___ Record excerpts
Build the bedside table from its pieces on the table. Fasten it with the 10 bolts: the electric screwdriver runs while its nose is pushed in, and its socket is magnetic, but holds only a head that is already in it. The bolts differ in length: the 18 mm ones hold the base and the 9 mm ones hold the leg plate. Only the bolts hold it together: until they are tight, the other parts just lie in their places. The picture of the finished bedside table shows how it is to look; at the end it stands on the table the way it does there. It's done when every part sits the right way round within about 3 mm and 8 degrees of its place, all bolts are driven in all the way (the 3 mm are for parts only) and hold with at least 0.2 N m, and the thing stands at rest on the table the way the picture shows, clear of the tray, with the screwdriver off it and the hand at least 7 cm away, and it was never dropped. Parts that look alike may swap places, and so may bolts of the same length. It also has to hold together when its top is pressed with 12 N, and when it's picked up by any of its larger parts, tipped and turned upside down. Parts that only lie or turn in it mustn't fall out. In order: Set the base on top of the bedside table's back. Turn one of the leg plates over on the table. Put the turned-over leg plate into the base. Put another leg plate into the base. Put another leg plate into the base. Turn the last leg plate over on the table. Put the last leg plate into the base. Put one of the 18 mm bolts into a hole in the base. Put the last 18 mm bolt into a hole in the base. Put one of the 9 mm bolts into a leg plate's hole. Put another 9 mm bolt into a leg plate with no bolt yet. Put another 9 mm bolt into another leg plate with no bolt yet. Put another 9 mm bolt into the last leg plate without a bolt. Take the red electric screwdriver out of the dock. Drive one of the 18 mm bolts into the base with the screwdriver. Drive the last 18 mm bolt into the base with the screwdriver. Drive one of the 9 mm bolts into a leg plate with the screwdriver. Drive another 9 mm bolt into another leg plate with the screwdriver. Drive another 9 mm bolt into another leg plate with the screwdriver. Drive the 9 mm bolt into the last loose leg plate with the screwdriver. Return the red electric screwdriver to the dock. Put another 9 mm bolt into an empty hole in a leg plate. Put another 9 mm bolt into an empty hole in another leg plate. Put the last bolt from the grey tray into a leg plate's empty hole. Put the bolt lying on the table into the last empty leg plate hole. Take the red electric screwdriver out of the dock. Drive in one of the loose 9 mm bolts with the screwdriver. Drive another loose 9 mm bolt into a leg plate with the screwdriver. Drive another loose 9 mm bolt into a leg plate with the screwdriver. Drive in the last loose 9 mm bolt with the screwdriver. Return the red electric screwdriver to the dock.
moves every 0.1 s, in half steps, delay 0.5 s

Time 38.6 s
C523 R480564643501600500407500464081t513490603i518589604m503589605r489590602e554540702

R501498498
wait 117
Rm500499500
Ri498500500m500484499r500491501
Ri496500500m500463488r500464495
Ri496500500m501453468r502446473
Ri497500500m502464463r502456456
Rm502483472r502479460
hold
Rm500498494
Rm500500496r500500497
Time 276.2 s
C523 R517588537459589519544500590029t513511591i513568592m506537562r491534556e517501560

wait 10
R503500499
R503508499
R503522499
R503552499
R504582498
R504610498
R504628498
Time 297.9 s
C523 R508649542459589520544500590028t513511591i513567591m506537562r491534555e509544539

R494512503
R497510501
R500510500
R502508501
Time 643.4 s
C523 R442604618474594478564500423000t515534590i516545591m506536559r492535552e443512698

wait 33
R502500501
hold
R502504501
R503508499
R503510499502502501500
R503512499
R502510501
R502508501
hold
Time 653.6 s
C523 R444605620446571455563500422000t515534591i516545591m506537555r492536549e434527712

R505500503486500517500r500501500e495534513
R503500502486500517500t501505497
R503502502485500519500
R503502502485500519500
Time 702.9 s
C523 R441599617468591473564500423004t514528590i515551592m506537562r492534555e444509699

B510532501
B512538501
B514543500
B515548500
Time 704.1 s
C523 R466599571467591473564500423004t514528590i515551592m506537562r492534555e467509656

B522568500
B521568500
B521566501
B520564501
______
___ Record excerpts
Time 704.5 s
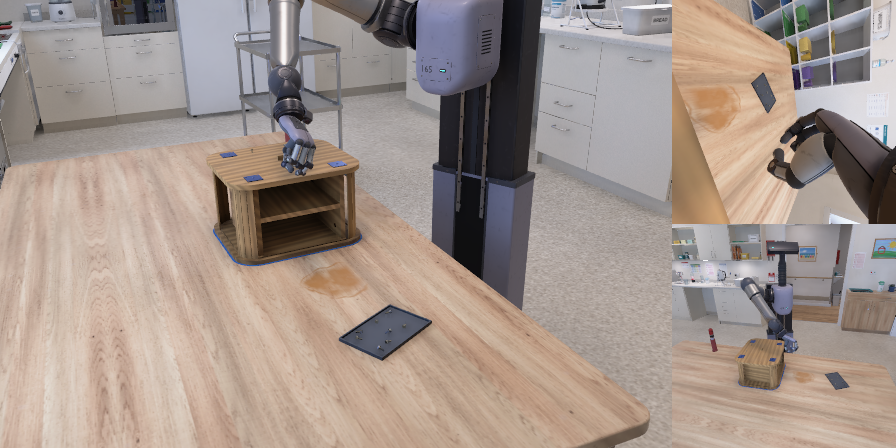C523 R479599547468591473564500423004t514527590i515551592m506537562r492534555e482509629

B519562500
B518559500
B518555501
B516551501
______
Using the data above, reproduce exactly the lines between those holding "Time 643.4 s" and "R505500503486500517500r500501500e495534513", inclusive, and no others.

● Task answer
Time 643.4 s
C523 R442604618474594478564500423000t515534590i516545591m506536559r492535552e443512698

wait 33
R502500501
hold
R502504501
R503508499
R503510499502502501500
R503512499
R502510501
R502508501
hold
Time 653.6 s
C523 R444605620446571455563500422000t515534591i516545591m506537555r492536549e434527712

R505500503486500517500r500501500e495534513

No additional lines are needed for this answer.